Injury jeopardizes top long jump rivalry


BARCELONA, Spain -- It is supposed to be the confrontation of the 1992 Summer Olympics.

The men's long jump.

World record holder Mike Powell vs. two-time Olympic gold medalist Carl Lewis.

But for Powell, today's qualifying round could be a leap of faith.

Yesterday, Powell missed a news conference and sent his agent with regrets and a message:

He's injured. Nothing serious. Just tightness in his lower back and right hamstring.

But in a sport that requires split-second timing and optimal physical condition, even the slightest twinge can separate a pretender from a contender.

The same injury that sidelined Powell for a month after the Modesto Relays in April didn't prevent him from winning the U.S. trials in New Orleans in June.

"It's probably not as bad as New Orleans," said Powell's agent, Brad Hunt. "But the timing is worse. The clock is ticking at a lot faster pace."

Today, the Olympics will begin its sprint to Sunday's closing ceremonies as track and field takes center stage again after a day of rest.

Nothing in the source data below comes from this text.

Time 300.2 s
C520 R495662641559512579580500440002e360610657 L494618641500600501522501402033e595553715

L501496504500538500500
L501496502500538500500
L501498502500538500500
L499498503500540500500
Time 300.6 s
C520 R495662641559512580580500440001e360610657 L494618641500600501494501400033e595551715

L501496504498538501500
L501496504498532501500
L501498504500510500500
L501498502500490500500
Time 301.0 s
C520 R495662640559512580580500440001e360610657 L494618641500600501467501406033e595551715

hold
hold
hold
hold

The featured events include the men's and women's 400 meters. Quincy Watts, who jogged the last five steps to an Olympic record during Monday's qualifying, is the favorite for the men's gold, but he still must defeat reigning Olympic champion Steve Lewis.

Rochelle Stevens, a 1988 Morgan State graduate who lives in Memphis, Tenn., is among the leading contenders for a women's 400 medal.

World record holder Sergei Bubka makes his debut in this morning's pole vault qualifying.

The decathlon also begins this morning with Dave Johnson of the United States, Michael Smith of Canada and Robert Zmelik of Czechoslovakia poised to square off in the 10-event discipline to determine "the world's greatest athlete."

Yet overshadowing all is Powell vs. Lewis.

Ever since he won the 1991 world championship gold in Tokyo, broke Bob Beamon's 23-year-old world record and snapped Lewis' 65-meet win streak with a jump of 29-4 1/2 , Powell has been exuding confidence.

He talks of clearing the 31-foot barrier, and of having to set another world record to win the Barcelona gold. Despite his injury problems, Powell had wind-aided jumps of 29-2 1/2 in Modesto and 29-6 in Setriere, Italy.

Powell felt the hamstring tighten after a workout Monday evening. When he awoke yesterday, both the hamstring and lower back were extremely tight, Hunt said.

The team of doctors, trainers and coaches that surrounds Powell went into action. Powell received electric current therapy and also worked out in a pool, jogging through the water.

"It's the hamstring that is giving him problems," Hunt said.

The original injury occurred during a pickup basketball game when Powell fell awkwardly. He jumped at the Modesto Relays, but later was diagnosed with compressed vertebra in his lower back, which caused his hips to move out of alignment.

He practiced only five days before the trials yet still managed to beat Lewis with a jump of 28-3 1/2 .

Powell's plan for tonight is to jump once, make the automatic qualifying mark of 26-5, and rest for tomorrow's final.

If Powell isn't ready to withstand the pain and the pressure, standing in the background, waiting to emerge, is Lewis.

Originally scheduled to simply compete in the long jump, Lewis again is prepared to become a major Olympic player. Mark Witherspoon's ruptured Achilles' tendon has opened the way for Lewis to run in the men's 400-meter relay.

"It is a little different, this time," Lewis said. "But waiting is a little easier than I thought it would be."

Tonight, the wait ends and the duel begins.